The device is the xavier A in the DRIVE AGX Xavier™ Developer Kit
what is the software version you are using?
DRIVE Software 10
what are you trying to achieve?
try to install the pytorch1.1.0 (which need to be compatible with CUDA 10.2 in Drive Software 10.0)

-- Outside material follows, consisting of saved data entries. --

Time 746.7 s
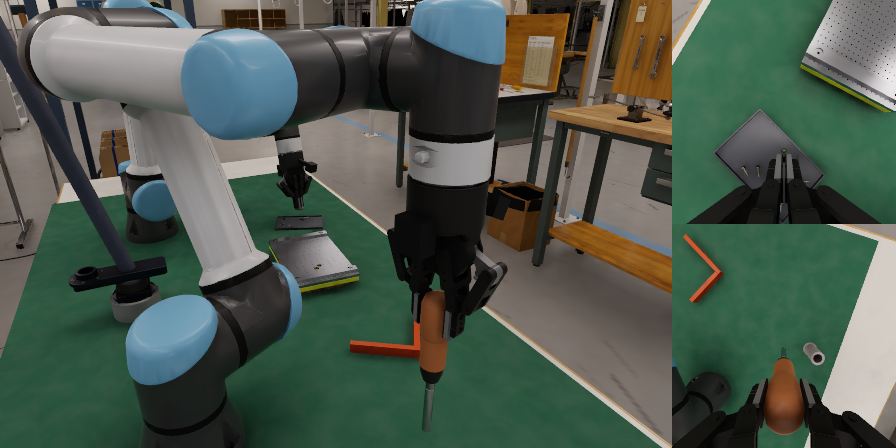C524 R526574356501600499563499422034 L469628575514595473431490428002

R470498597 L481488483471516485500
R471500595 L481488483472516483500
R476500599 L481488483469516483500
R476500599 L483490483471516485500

Did you apply a patch to the version once you’ve cloned it? what version did you cloned?
I didn’t apply any patches, and the version branch is v1.1.0
can you please describe the whole process you have executed?
I just followed the instructions for jetson but skipped the step of “apply patches”. PyTorch for Jetson
before following the instructions, executing the following command sudo dpkg -i /var/cuda-repo-10-2-local-10.2.19/cuda-toolkit-10-2_10.2.19-1_arm64.deb (this will output an error) sudo apt --fix-broken -y install
(this will install all necessary include files, as the Drive platform is not meant for local development rather remote development, so include files are not needed)
apply a patch to the version as follow:
in file aten/src/ATen/native/quantized/cpu/qnnpack/src/q8gemm/8x8-dq-aarch64-neon.S (line 662)
This has compiled and the wheel was created on my side. also the “Verification” phase passed.
NOTE: please take into account that using PyTorch is not optimized for the Drive Platform, and using the TensorRT framework is the right way in order to best utilize the HW accelerators of the Drive AGX and by that get the best performance with DNN.
Hi,
Thanks for your detailed reply.
Yesterday, when I used the aptitude to resolve the dependencies, I didn’t realize that many packages can be removed to make the software system corrupted. So I have to re-flash the Software-10.0 to the AGX device, and after the flash, I found that the pip3 was not installed, and “sudo apt-get install python3-pip” also involves dependency problems:
The following packages have unmet dependencies: python3-pip : Depends: python-pip-whl (= 9.0.1-2) but 9.0.1-2.3~ubuntu1.18.04.1 is to be installed
Recommends: python3-dev (>= 3.2) but it is not going to be installed
Recommends: python3-wheel but it is not going to be installed
E: Unable to correct problems, you have held broken packages.
The dependency problem can be resolved by the aptitude tool, but its solutions includes remove or downgrade, and I’m not sure whether it will affect the system completetion.